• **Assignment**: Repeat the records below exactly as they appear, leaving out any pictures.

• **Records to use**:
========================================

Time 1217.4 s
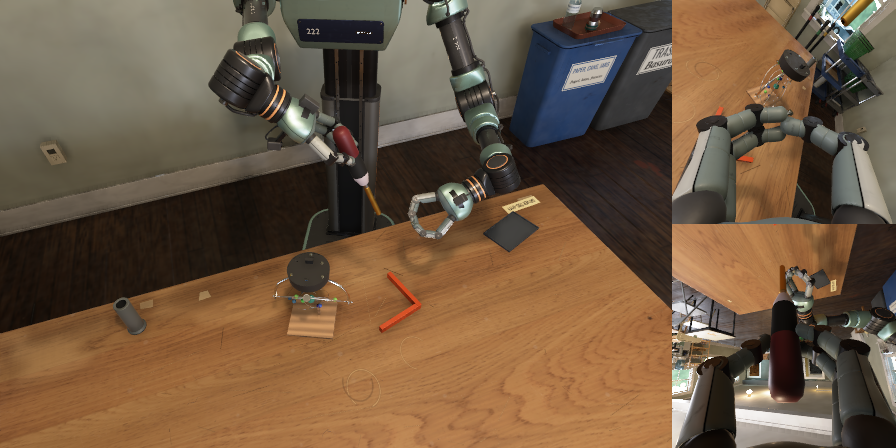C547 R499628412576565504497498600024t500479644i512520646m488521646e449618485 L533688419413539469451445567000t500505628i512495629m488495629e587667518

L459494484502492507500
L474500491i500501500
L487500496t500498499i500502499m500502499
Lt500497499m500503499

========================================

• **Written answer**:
Time 1217.4 s
C547 R499628412576565504497498600024t500479644i512520646m488521646e449618485 L533688419413539469451445567000t500505628i512495629m488495629e587667518

L459494484502492507500
L474500491i500501500
L487500496t500498499i500502499m500502499
Lt500497499m500503499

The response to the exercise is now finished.